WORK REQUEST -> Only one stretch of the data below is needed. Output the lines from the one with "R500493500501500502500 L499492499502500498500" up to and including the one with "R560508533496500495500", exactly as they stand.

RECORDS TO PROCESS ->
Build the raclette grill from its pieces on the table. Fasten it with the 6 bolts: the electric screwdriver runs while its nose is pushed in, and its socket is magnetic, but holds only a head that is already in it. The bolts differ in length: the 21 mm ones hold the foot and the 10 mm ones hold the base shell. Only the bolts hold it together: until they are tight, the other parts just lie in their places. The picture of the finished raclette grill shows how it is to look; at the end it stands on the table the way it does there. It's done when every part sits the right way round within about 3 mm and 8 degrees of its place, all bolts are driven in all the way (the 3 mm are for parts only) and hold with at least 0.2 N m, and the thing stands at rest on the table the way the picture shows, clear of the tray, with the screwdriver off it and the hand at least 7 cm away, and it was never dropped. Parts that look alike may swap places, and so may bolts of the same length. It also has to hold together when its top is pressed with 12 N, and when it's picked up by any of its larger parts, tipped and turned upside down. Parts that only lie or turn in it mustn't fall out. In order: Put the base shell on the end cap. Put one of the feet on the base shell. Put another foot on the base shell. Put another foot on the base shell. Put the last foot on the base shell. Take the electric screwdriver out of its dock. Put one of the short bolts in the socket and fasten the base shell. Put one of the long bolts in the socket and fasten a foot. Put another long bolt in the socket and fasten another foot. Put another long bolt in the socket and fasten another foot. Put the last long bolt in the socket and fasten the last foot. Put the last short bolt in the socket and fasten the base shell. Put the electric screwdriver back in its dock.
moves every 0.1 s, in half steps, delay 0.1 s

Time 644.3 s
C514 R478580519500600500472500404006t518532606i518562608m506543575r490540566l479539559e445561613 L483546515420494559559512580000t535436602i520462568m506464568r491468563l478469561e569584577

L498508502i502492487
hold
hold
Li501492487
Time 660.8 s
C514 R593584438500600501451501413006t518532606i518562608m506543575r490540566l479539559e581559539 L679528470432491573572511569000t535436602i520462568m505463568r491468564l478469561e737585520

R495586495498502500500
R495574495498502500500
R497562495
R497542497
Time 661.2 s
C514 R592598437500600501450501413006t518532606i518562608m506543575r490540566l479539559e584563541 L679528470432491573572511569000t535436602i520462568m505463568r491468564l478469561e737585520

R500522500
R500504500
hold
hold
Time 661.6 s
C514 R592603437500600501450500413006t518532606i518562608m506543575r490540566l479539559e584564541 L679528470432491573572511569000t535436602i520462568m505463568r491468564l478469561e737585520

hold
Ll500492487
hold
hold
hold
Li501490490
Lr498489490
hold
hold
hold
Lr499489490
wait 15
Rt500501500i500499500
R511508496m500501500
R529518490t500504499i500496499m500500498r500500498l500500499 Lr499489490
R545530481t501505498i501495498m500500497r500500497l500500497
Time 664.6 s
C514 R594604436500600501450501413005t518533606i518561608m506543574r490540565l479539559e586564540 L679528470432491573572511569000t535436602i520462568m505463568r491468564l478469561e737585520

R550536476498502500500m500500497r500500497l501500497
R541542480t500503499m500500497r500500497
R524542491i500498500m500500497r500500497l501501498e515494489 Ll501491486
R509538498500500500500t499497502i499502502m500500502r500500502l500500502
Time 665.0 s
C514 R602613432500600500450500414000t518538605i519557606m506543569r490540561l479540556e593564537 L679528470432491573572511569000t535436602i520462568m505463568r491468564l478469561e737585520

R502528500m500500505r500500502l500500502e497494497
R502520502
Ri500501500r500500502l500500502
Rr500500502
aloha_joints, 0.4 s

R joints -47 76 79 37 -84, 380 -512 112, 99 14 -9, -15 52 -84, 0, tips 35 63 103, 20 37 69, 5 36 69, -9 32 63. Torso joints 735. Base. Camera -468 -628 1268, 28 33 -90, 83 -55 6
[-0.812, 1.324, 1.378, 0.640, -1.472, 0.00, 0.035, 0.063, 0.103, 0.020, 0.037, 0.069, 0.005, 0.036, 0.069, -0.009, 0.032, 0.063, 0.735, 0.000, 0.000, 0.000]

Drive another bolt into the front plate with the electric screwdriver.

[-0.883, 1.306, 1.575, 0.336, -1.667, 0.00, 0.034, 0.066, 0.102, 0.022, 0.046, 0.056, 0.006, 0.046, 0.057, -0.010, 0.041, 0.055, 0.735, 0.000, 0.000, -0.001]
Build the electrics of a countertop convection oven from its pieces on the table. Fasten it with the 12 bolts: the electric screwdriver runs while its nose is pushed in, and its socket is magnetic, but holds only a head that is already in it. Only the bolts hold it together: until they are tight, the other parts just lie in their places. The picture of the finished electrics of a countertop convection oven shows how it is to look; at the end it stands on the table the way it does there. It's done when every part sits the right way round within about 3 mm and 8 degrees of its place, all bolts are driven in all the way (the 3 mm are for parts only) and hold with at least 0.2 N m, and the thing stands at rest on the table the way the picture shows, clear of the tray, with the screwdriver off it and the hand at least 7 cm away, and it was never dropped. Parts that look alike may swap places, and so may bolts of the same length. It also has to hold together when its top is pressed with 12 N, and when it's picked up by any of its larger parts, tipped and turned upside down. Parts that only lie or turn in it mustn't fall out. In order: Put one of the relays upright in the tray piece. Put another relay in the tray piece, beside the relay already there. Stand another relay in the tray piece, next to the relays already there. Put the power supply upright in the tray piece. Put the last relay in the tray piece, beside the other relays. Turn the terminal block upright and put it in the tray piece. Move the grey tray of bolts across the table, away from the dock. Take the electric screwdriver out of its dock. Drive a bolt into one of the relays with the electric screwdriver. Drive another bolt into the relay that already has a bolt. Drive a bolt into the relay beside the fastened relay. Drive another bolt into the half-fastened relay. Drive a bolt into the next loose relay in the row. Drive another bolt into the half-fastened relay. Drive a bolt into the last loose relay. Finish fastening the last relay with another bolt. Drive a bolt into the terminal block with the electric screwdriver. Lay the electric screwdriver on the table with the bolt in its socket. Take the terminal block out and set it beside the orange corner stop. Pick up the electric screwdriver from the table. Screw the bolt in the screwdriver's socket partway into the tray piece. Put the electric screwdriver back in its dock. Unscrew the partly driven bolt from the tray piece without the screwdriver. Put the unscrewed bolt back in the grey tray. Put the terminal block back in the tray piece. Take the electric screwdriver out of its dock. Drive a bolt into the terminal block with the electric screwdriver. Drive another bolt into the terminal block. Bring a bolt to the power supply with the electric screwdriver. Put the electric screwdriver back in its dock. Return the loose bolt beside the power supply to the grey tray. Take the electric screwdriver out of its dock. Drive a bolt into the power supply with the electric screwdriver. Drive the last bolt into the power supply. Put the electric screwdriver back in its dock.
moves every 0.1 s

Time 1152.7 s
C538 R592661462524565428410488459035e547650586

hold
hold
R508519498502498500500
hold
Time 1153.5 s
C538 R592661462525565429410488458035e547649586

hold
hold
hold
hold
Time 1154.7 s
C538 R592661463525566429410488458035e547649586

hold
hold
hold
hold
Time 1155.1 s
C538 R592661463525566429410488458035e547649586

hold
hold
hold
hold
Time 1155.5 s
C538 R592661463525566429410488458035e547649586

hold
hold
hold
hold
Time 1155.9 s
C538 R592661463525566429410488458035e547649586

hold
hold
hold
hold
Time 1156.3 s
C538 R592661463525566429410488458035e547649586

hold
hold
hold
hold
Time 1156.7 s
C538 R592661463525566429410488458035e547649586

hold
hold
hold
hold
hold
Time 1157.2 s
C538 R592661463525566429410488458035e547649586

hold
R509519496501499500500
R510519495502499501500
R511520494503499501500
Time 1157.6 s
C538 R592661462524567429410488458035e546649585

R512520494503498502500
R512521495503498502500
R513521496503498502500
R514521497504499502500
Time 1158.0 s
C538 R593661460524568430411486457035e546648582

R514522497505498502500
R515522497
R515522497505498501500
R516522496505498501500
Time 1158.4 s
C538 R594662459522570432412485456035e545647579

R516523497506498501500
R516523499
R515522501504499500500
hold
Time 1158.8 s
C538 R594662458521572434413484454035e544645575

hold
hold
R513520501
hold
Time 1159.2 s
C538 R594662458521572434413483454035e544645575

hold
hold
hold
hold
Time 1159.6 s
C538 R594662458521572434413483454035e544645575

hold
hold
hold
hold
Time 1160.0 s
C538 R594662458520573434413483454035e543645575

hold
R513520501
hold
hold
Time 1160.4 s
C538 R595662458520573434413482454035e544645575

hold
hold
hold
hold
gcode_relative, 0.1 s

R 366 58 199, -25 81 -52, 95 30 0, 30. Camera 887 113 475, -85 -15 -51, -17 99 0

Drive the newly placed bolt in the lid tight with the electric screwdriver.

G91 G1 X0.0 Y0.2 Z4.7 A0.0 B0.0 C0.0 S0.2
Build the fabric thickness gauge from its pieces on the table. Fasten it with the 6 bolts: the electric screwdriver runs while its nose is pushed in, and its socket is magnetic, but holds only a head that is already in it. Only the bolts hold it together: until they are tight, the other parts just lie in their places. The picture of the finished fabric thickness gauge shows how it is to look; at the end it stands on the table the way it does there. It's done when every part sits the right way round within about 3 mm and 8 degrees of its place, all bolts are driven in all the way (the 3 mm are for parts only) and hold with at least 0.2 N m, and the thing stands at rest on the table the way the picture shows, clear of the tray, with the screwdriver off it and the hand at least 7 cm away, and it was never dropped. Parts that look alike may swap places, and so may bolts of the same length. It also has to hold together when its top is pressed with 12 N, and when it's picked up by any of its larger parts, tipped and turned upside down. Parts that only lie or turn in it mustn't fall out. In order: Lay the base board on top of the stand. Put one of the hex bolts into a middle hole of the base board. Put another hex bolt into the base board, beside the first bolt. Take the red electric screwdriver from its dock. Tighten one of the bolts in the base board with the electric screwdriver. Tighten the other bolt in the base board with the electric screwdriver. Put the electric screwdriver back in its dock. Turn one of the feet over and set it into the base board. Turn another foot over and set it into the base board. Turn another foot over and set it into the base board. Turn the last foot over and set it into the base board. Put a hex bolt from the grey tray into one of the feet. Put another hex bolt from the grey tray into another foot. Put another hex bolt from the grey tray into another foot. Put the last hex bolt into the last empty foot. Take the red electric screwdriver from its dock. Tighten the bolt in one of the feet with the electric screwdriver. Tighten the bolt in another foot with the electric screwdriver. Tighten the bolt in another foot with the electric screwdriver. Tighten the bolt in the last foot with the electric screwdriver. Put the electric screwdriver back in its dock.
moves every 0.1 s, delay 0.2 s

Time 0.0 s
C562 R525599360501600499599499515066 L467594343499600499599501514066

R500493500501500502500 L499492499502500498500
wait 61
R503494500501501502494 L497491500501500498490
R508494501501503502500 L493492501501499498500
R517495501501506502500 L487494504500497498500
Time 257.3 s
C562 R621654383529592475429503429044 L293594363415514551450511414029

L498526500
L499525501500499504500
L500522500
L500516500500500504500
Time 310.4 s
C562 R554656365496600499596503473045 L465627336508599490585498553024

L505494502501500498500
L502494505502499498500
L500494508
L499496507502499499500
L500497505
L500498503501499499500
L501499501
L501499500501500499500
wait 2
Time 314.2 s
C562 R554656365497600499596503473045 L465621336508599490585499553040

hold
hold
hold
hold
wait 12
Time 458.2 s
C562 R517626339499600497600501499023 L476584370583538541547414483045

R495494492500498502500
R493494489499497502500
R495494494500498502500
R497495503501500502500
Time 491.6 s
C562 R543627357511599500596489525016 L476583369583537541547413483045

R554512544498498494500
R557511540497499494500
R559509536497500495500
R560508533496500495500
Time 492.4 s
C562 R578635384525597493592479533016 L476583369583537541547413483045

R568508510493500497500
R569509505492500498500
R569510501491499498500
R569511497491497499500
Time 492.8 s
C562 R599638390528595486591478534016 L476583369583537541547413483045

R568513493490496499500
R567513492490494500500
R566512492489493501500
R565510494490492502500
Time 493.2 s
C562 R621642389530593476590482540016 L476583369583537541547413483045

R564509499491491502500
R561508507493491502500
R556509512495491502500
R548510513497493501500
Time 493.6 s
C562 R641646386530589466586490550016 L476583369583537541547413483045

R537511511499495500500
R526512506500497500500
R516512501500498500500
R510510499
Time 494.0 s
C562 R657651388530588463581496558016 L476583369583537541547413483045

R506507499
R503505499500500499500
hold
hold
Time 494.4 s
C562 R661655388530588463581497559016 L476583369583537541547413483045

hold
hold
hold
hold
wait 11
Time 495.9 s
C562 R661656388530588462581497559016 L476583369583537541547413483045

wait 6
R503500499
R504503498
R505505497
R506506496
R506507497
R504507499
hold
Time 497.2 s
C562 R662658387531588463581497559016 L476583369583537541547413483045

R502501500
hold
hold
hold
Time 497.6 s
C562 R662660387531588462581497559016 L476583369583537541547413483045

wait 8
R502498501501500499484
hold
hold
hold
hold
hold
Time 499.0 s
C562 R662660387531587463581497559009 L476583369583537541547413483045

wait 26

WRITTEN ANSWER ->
R500493500501500502500 L499492499502500498500
wait 61
R503494500501501502494 L497491500501500498490
R508494501501503502500 L493492501501499498500
R517495501501506502500 L487494504500497498500
Time 257.3 s
C562 R621654383529592475429503429044 L293594363415514551450511414029

L498526500
L499525501500499504500
L500522500
L500516500500500504500
Time 310.4 s
C562 R554656365496600499596503473045 L465627336508599490585498553024

L505494502501500498500
L502494505502499498500
L500494508
L499496507502499499500
L500497505
L500498503501499499500
L501499501
L501499500501500499500
wait 2
Time 314.2 s
C562 R554656365497600499596503473045 L465621336508599490585499553040

hold
hold
hold
hold
wait 12
Time 458.2 s
C562 R517626339499600497600501499023 L476584370583538541547414483045

R495494492500498502500
R493494489499497502500
R495494494500498502500
R497495503501500502500
Time 491.6 s
C562 R543627357511599500596489525016 L476583369583537541547413483045

R554512544498498494500
R557511540497499494500
R559509536497500495500
R560508533496500495500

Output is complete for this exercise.